I love how they need to admit that the Bible is the most sold book, and then their greatest work of literature
Okay, real talk for a moment
Why is the Jikji, a Korean work of literature and "first book" using movable type located in France?
Why are the Elgin Marbles in England?
Europeans see other countries' history and pinch it for their museums.
3
And deprive other countries of their own history?
17:51
@Randal'Thor I have never heard such a thing about anything written in Dutch.
@NorthLæraðr The assumption being, at least in some cases, that "foreigners" can't be trusted to look after their stuff properly.
"White Man's Burden" and all that.
Reading Wikipedia, it seems that the book was acquired by a French diplomat and book collector, Victor Collin de Plancy, c. 1887. Presumably he bought it
Awful lot of racism in history (and in the modern day too).
Yup. Social Darwinism. Learning that in my AP World History class right now
17:54
The Bibliothèque nationale de France has a digitized copy
@NorthLæraðr Next you can learn about Municipal Darwinism ;-)
@Randal'Thor Say a what now
A what now.
> For too long, London has been hiding in the hills, safe from bigger, faster, HUNGRIER cities. Now London must feed.
Mortal Engines is a young-adult science fantasy novel by Philip Reeve, published by Scholastic UK in 2001. The book focuses on a futuristic, steampunk version of London, now a giant machine striving to survive on a world running out of resources. Mortal Engines is the first book of a series, Mortal Engines Quartet, published from 2001 to 2006. It has been adapted as a 2018 feature film by Peter Jackson and Hollywood, though its movie universe is different than that of the book.The book has won a Nestlé Smarties Book Prize and was shortlisted for the 2002 Whitbread Award, as well as the ALA's Notable...
A reference to Othello there — is it thematic?
18:22
I never knew that was from Othello.
> The title is a quotation from Act III, Scene iii of William Shakespeare's play Othello ("Othello: And O you mortal engines whose rude throats/Th'immortal Jove's dread clamors counterfeit..." – Line 352). In the novel, it refers to the fact that the society of Municipal Darwinism is not sustainable living and that the cities' engines are indeed mortal.
So saith Wikipedia, without source. That might be worth a question on the site actually.
Thus Spokes Wikipedia: "Information without citation!"
Several of my Gilgamesh questions were based on information gleaned from Wikipedia which turned out to be confusing or mistaken. Tsundoku boldly ventured forth and improved various Wikipedia articles as well as answering those questions here.

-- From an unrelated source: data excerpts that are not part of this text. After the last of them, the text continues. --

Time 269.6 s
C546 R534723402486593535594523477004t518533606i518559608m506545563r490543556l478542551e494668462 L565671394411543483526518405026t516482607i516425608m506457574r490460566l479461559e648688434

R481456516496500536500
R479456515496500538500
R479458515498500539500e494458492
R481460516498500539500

Ditto for my latest Narayan question.
18:54
I haven't checked the Malgudi Days article against @muru's answer yet. By the way, anybody can make edits on Wikipedia, even without an account. But, of course, you need to understand a bit of wiki markup, which is somewhat different from markdown.
19:08
Congratulations to @Skooba for becoming our 29th 3000+ rep user!
 
2 hours later…
20:38
Nice
 
2 hours later…
22:42
@Randal'Thor Thanks for the TH pings! I love a new question. That's one I've not come across and my uni library doesn't have any sort of copy so it seems pretty scarce, but I do have access to some papers on it.